Hobbs isn't your prototypical signal-caller, leading a program far from ordinary in its own right — one filled with at-risk youth and other students who have struggled with the traditional school system.

He also happens to be the state's leading passer in 8-man football.

"Clayton is a really hard worker, a great kid," Justice coach Nels Thoreson says of Hobbs, who is averaging more than 260 passing yards and three touchdowns for the 1-4 Phoenix, who host 8-man No. 3 Lyons 1 p.m. Saturday at Recht Field.

Both agree it's a testament to Hobbs' parents.

His mom works at the local Walmart in Lafayette. His father is a mechanic who fixes and oils bowling machines. They're gone from the house most of the time, working sunup to sundown.

"They're very hard workers," Hobbs says. "Both of my parents work every day and that motivates me to work harder than the people around me."

He knows he's in a better situation than most at Justice because of it.

It's not to say there aren't challenges in the Hobbs household. There are, including the obvious financial ones. But when talking to the QB, it's a home met with plenty of love, which is far different than some of his classmates, struggling with addicts for parents and unstable living conditions.

There's clearly been guidance, too. Like father, like son, many of the QB's best throws have actually been reserved for the bowling lanes.

Get this: The high schooler says he's already thrown seven perfect-300 games. Seven.

He says learning how to ignore outside distractions bowling is the same focus he has on the gridiron and tries to have in life.

"Just keeping people out of your head and not thinking about expectations," Hobbs describes his tunnel vision. "Just thinking about what you need to do in order to reach a goal."

Hobbs, who'd struggled to find his place in school and football before leaving Centaurus midway through his sophomore year, is now in his second year at quarterback for Justice.

His coach says he is a leader on a team with players who've been incarcerated and others who have no reliable caretakers.

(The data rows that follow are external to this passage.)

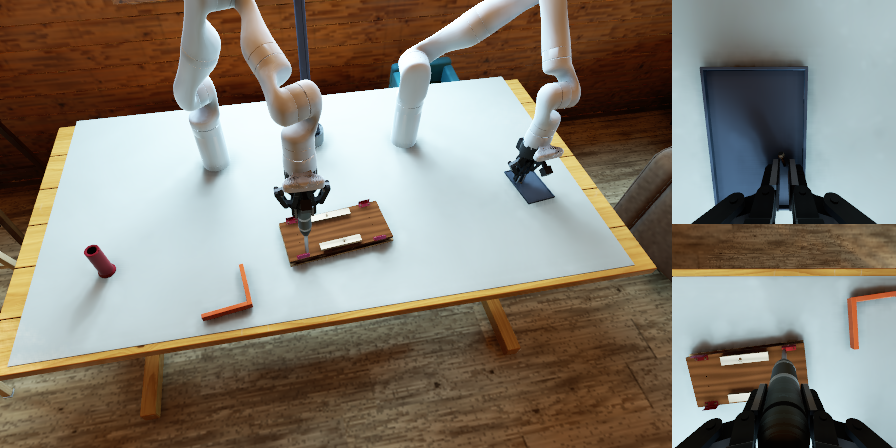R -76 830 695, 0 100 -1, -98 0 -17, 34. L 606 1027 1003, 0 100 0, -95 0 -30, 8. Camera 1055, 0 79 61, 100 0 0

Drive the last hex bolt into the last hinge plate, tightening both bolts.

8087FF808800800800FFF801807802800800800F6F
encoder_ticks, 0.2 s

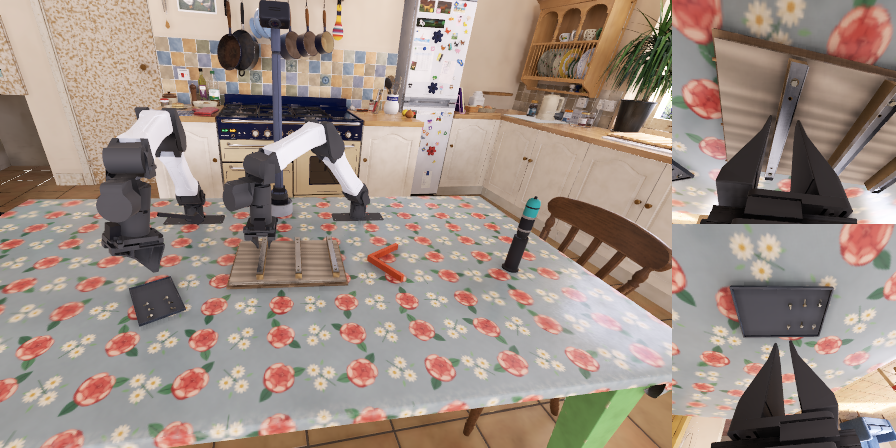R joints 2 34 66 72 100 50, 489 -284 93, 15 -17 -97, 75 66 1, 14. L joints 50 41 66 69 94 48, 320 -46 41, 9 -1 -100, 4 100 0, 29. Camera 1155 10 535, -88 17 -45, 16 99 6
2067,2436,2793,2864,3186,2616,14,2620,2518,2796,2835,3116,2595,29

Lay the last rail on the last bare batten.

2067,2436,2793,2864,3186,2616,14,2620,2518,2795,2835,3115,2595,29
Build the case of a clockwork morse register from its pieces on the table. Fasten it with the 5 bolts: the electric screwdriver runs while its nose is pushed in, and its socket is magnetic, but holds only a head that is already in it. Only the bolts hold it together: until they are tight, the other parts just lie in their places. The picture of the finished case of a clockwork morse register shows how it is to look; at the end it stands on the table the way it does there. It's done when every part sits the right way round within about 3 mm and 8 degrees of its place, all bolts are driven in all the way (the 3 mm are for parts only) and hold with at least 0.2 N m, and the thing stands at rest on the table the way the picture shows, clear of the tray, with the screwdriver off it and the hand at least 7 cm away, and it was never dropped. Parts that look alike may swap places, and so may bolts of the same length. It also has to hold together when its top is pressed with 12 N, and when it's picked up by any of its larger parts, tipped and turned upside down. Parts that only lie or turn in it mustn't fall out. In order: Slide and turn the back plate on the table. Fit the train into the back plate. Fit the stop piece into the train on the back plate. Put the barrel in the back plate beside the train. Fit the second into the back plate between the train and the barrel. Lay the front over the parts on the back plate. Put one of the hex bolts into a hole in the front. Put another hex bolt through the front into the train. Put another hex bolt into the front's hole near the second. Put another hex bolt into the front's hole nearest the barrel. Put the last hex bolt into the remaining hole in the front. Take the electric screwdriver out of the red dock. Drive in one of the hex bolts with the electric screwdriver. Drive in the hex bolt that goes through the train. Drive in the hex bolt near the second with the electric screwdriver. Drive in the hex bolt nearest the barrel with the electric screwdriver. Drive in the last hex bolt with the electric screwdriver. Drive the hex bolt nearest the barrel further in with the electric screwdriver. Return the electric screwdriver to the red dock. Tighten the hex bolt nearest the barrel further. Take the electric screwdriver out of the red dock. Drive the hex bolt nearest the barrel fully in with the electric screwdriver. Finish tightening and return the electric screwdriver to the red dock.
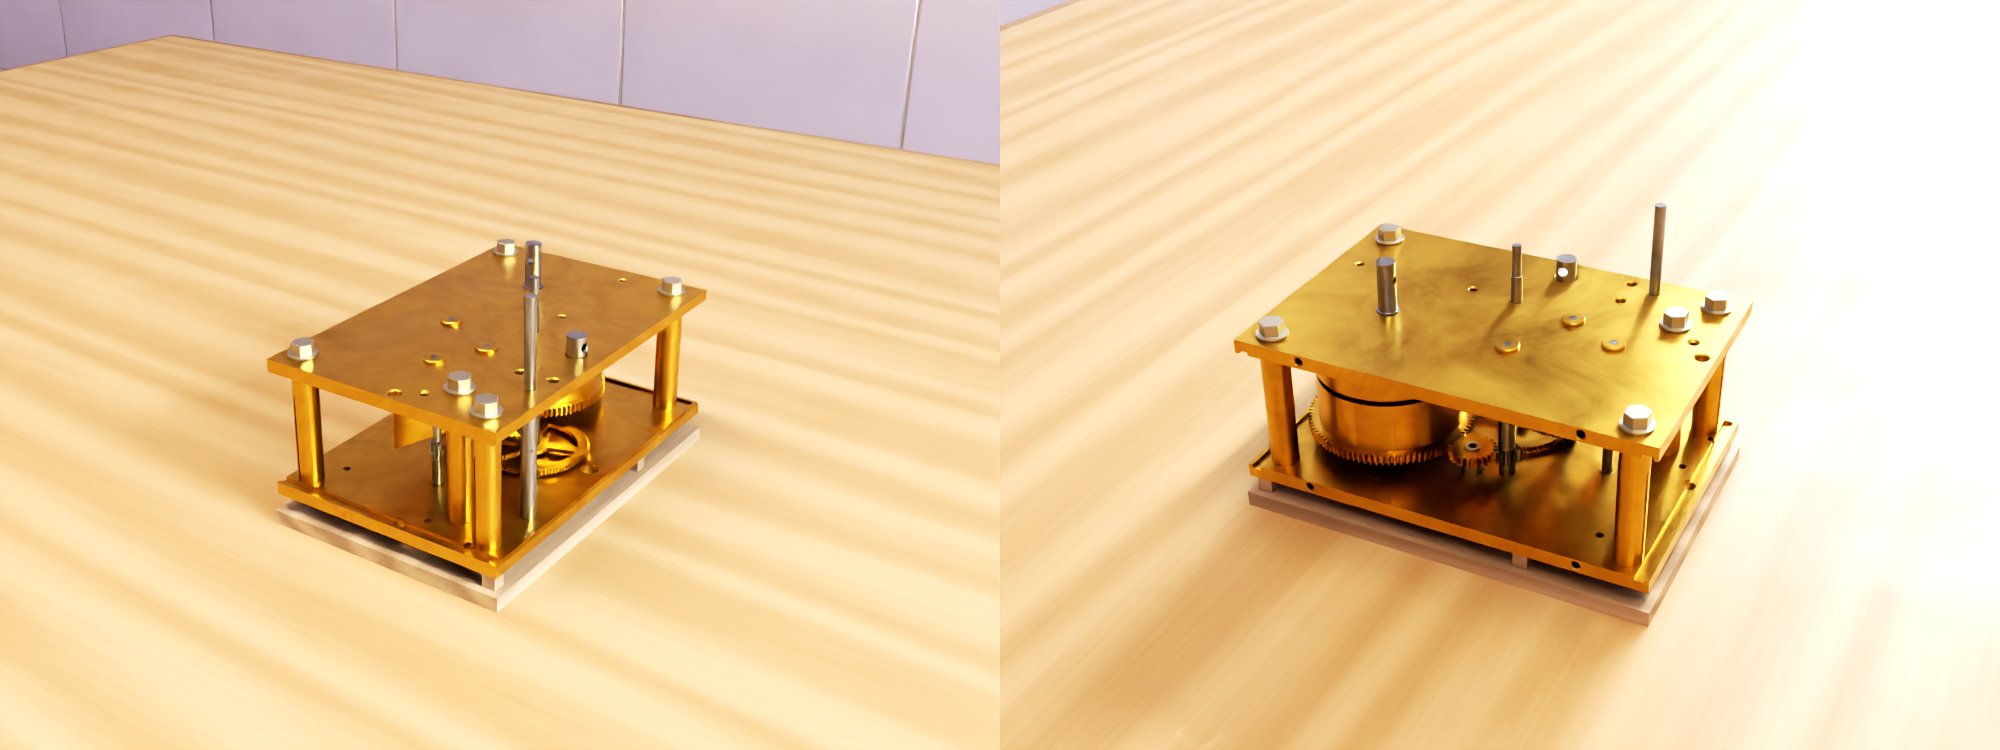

After practice on occasion, he'll take his commitment to football and the team further by going up to Longmont, near where a couple of his receivers live, to throw it around a little more.

"We have fun, bond. We then go eat wings together," says the Phoenix's leading receiver, Jerimiah Ageous.

Like Hobbs, Ageous says he is striving to make the most out of his time at Justice. A couple years ago, he came here struggling, too.

But now, Hobbs and Ageous are counted on. To work hard. To produce. And to be strong teammates for some of the greener players.

"We had one kid at the start of practice this season who came out and his shoulder pads were on backwards," Thoreson chuckles. "So, sometimes we start from there."

At Justice, you never quite know what you'll get on a particular day.

At practice, they make do with a patch of grass behind the school that Thoreson and his brothers helped renovate a few years ago. It's not the length or width of a football field, but it's manicured and has lines going across it. And for certain, it's better than when they used to practice at LaMont Does Park, relegated off to a side field with uneven footing.

Adapting is always key at the school.

Thoreson, who also serves as the school's athletic director and English teacher, among other duties, sometimes finds out one of his players aren't at practice or a game because they've been arrested. He knows some parole officers pretty well after 14 years at the school.

On Wednesday, his starting defensive end just walked out of practice and he went to track him down after practice.

These are only a couple of examples of how the relationships at Justice expand further than coach-to-player, student-to-teacher.

As Thoreson sees it, Justice High School is like a "big family in a small house."

Some of his former students and players have gone on to succeed in life. Got good jobs. Became loving parents. Recently, his former quarterback, 2017 grad Julio Marquez, called him, beaming that he was going to be a father.

Some don't make it, though. They remain stuck in the same troubling cycle they were dealt as youths.

"We've all been through a lot of things," Hobbs says. "Justice has given us a second chance to do what we need to do."

Passing the football and some of life's tougher tests, Hobbs wants to make the most of it.